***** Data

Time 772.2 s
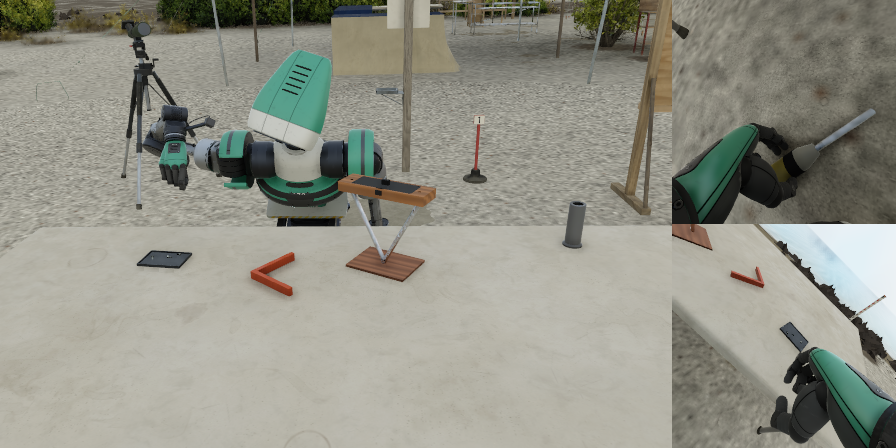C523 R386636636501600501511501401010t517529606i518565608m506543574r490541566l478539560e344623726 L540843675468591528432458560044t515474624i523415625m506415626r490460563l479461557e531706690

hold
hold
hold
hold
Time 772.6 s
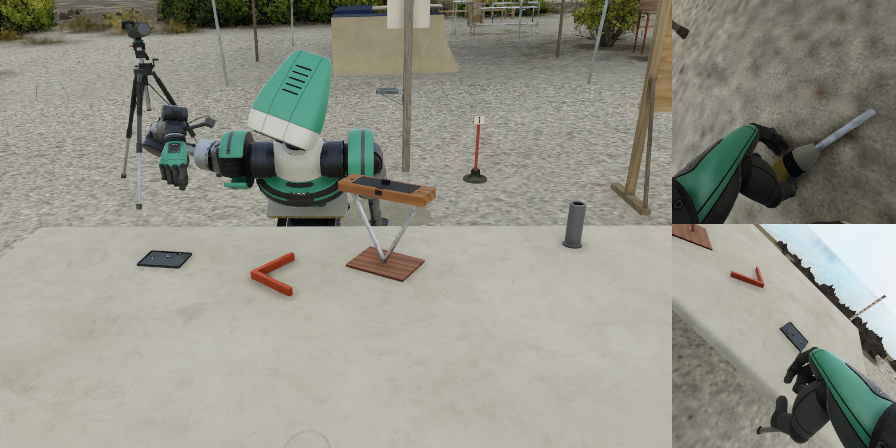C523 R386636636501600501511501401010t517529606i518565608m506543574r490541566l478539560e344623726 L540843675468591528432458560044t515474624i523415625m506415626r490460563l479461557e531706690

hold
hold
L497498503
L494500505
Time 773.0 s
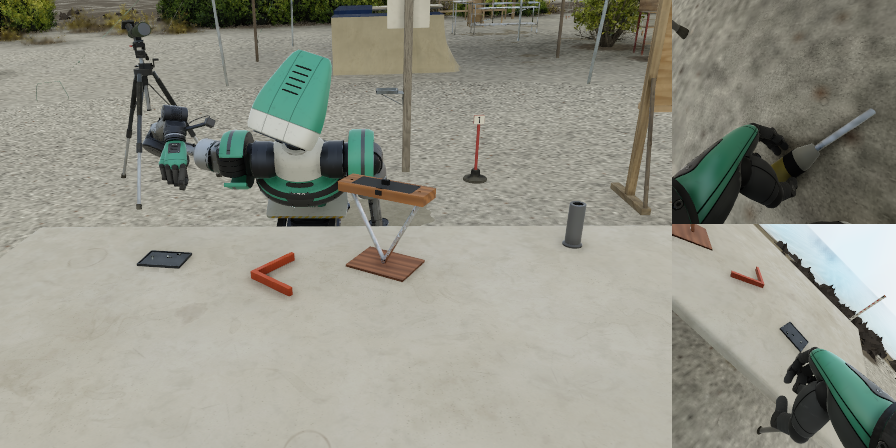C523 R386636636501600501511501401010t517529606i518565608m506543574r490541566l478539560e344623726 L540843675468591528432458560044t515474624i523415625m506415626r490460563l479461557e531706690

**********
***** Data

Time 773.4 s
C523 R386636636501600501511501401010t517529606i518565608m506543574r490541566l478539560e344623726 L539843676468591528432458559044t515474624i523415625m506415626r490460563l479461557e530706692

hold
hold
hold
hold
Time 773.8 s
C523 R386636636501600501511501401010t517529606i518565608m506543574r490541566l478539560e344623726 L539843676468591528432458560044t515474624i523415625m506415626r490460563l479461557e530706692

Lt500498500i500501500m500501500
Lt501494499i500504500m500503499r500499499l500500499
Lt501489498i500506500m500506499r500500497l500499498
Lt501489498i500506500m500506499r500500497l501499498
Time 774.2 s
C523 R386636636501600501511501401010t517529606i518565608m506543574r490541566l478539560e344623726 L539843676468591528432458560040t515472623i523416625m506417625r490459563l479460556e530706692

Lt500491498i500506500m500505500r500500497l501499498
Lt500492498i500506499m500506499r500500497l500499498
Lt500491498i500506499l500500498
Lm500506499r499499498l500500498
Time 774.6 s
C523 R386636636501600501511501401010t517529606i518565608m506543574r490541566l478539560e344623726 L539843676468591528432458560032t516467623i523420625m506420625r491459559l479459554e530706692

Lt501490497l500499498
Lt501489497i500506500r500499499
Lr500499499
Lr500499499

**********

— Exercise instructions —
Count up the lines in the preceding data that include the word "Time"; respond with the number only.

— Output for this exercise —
7